Google Groups no longer supports new Usenet posts or subscriptions. Historical content remains viewable.
Dismiss

Help with RexExp in English?

1 view
Skip to first unread message

Heinz Kesting

unread,
Jun 10, 2017, 2:57:32 PM6/10/17
to
Hallo,
I am new to RegExp, and I don't speak any French. I was lucky to finally
have found a newsgroup for this topic, can you give some advice or
example for me in English, or point me to an English-speaking forum for
RegExp?

Thank you very much for helping!

Kind regrads, Heinz

Duzz'

unread,
Jun 10, 2017, 4:43:03 PM6/10/17
to

Heinz Kesting

unread,
Jun 11, 2017, 6:16:51 AM6/11/17
to
Hi,
>
> This could be a first step :
> <https://www.google.fr/?gws_rd=ssl#q=english+regexp+forum>
>

Thanks for this, but I'd prefer to find a forum in a newsreader, like
thunderbird, not in a web interface with all its adverts and distractions.

Could you be so kind and allow here an exception for me in English, please?
I am looking for a RegExp that would match the following pattern:

[Any alphanumeric text][<a href="][Any alphanumeric text][<a href="][Any
alphanumeric text][<a/>]

I need this for a text which is intended to be displayed later in a
web-like editor with hyperlinks.
I'd like to make sure that the hyperlinks are correctly inserted, before
the text goes into the web display.
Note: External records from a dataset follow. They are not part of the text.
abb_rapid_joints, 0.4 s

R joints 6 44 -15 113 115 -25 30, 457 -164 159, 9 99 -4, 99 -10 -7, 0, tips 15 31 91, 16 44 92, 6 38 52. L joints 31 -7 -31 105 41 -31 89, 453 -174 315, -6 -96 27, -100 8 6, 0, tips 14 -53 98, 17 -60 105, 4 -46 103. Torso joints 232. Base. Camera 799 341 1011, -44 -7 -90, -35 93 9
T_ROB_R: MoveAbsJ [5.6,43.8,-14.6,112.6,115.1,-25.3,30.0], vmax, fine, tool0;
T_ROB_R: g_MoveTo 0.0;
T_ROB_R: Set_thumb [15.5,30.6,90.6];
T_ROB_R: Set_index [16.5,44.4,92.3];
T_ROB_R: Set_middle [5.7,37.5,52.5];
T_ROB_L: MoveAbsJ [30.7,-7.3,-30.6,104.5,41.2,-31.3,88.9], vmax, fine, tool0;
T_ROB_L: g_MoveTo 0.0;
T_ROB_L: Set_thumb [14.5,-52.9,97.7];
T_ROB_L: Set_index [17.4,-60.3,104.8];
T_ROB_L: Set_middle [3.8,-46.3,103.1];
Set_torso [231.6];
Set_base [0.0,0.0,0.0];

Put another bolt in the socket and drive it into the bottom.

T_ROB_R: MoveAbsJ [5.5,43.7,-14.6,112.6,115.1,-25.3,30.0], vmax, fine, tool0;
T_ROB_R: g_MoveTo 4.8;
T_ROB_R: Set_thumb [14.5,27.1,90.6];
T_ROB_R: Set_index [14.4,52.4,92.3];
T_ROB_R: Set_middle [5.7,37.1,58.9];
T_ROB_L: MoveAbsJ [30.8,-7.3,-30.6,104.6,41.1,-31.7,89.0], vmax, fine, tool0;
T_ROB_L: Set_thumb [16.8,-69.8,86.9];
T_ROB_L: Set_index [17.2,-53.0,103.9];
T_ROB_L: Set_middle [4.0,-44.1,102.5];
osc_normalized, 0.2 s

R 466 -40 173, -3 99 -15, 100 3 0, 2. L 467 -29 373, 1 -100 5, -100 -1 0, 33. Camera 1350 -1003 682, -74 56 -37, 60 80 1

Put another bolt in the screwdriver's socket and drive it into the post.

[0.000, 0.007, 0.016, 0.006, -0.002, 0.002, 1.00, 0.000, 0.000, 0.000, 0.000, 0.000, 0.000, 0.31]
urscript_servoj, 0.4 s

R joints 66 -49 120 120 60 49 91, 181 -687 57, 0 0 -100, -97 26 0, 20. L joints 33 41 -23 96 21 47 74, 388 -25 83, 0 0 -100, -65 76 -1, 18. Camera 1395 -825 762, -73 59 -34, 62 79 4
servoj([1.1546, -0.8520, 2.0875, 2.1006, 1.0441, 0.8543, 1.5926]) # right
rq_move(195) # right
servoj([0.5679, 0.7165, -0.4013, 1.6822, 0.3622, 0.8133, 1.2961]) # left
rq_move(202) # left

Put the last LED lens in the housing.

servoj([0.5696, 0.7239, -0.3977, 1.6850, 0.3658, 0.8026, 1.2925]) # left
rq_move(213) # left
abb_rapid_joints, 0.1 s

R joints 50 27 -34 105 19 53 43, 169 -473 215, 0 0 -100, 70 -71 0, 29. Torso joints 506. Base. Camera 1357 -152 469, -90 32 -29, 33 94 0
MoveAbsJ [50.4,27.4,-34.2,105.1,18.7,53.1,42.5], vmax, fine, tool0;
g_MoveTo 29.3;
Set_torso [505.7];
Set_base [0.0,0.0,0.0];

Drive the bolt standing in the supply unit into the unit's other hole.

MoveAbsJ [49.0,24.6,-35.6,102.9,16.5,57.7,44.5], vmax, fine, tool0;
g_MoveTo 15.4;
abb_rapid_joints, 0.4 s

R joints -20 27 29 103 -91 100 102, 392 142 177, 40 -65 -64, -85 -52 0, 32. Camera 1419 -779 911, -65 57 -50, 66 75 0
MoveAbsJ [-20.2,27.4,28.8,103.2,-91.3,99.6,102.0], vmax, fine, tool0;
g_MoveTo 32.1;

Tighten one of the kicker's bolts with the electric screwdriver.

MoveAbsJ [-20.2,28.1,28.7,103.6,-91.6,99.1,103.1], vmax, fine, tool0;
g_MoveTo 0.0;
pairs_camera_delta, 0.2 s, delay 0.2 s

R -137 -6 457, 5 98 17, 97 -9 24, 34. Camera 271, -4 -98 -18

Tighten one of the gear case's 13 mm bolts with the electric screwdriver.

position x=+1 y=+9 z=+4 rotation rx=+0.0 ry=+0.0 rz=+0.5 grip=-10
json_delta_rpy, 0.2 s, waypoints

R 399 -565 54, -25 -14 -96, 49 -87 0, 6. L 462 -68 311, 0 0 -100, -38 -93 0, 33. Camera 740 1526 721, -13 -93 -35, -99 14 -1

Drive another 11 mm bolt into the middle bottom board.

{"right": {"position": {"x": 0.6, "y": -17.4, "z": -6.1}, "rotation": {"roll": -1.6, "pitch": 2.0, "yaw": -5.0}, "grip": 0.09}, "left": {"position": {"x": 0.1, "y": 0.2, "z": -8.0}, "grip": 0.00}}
So the following pattern would be OK
and must not be a match:

[Any alphanumeric text][<a href="][Any alphanumeric text][<a/>][Any
alphanumeric text][<a href="][Any alphanumeric text][<a/>]

I tried patterns like '<a href=.+?^[<a/>].+?<a href=.+?</a>'
which was intended to work like:

'<a href=' not being followed by '<a/>' but 'any alphanumeric text' and
a second '<a href=">'

in other words if '<a href=' is not followed by '</a>' but a second '<a
href=' that's faulty and must be matched and reported for correction.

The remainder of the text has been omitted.